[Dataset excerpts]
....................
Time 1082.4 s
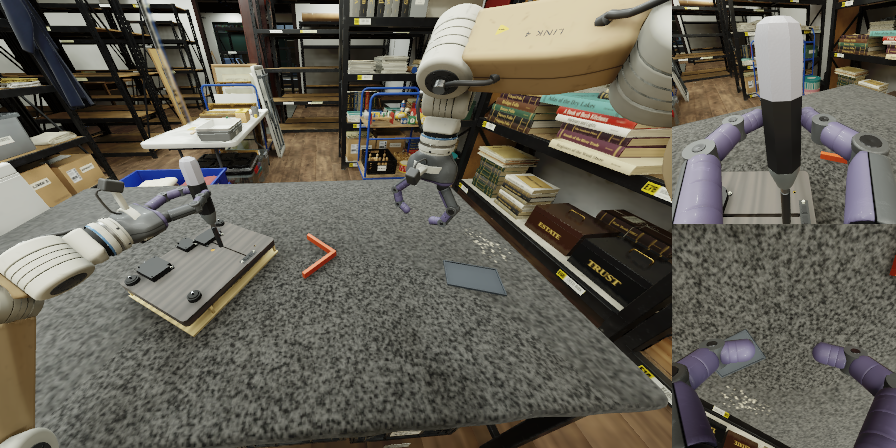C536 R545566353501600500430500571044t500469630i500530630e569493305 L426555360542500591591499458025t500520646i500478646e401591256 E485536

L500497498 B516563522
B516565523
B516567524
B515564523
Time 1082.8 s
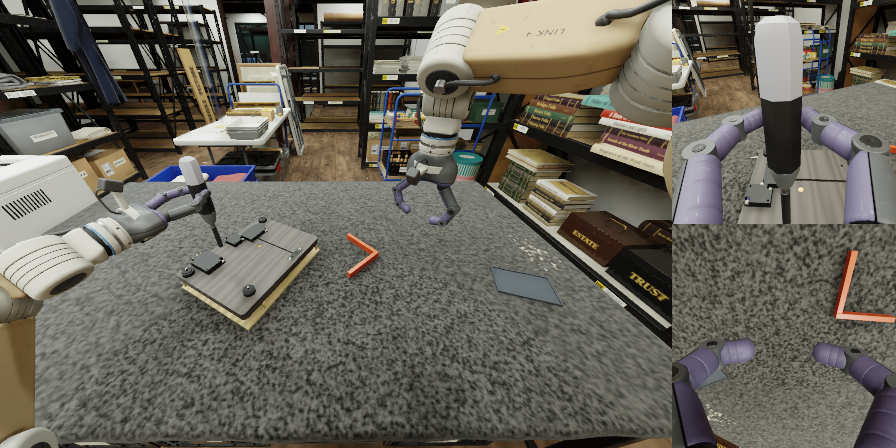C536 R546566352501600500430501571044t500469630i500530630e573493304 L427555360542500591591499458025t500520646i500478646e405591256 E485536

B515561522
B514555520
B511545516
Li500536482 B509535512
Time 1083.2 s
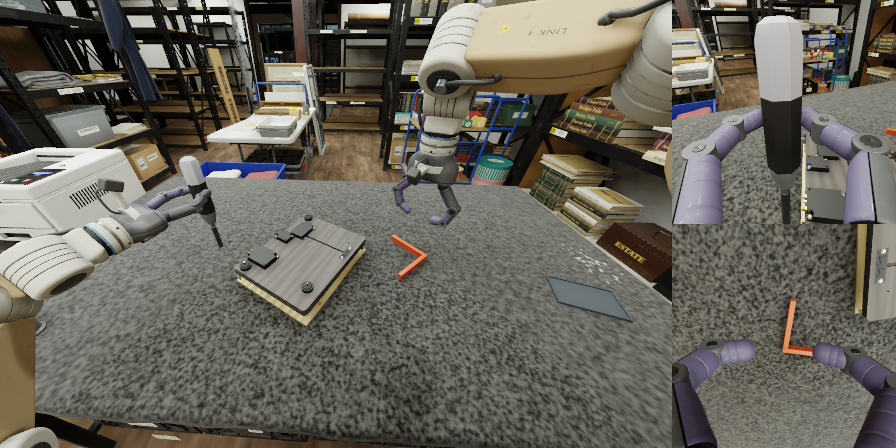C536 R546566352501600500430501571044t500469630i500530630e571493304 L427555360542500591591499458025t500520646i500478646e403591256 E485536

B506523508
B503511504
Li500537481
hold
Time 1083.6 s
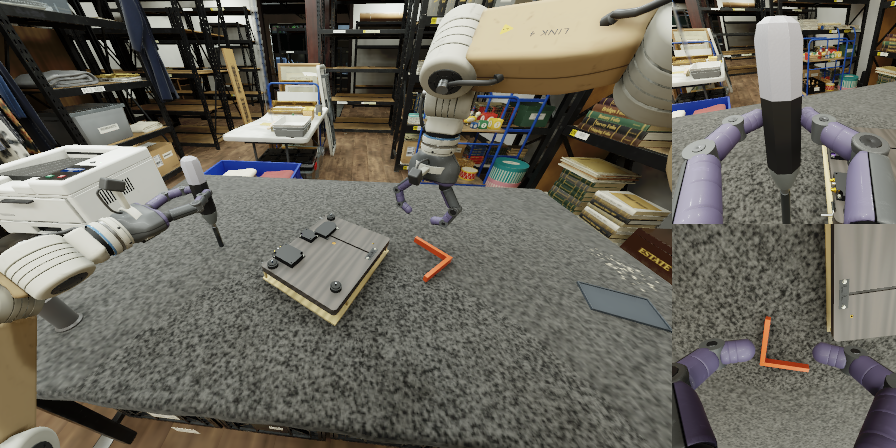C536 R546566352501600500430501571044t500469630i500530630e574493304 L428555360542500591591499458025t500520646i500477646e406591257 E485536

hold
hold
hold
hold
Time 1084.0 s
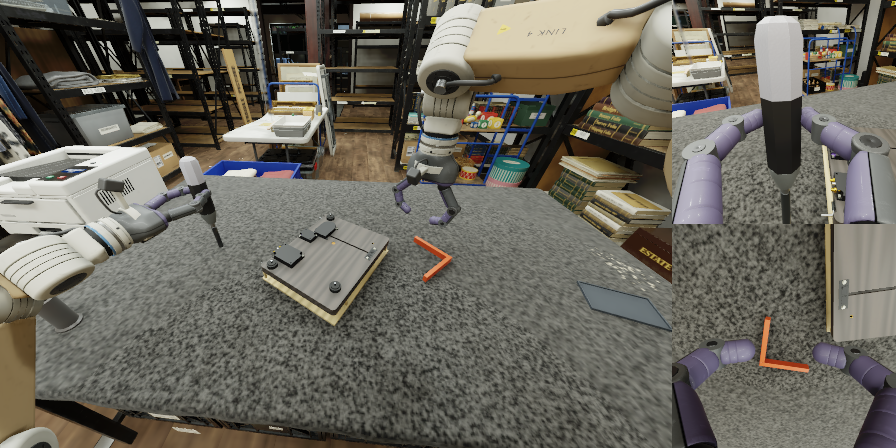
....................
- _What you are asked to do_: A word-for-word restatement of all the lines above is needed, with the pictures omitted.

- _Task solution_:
Time 1082.4 s
C536 R545566353501600500430500571044t500469630i500530630e569493305 L426555360542500591591499458025t500520646i500478646e401591256 E485536

L500497498 B516563522
B516565523
B516567524
B515564523
Time 1082.8 s
C536 R546566352501600500430501571044t500469630i500530630e573493304 L427555360542500591591499458025t500520646i500478646e405591256 E485536

B515561522
B514555520
B511545516
Li500536482 B509535512
Time 1083.2 s
C536 R546566352501600500430501571044t500469630i500530630e571493304 L427555360542500591591499458025t500520646i500478646e403591256 E485536

B506523508
B503511504
Li500537481
hold
Time 1083.6 s
C536 R546566352501600500430501571044t500469630i500530630e574493304 L428555360542500591591499458025t500520646i500477646e406591257 E485536

hold
hold
hold
hold
Time 1084.0 s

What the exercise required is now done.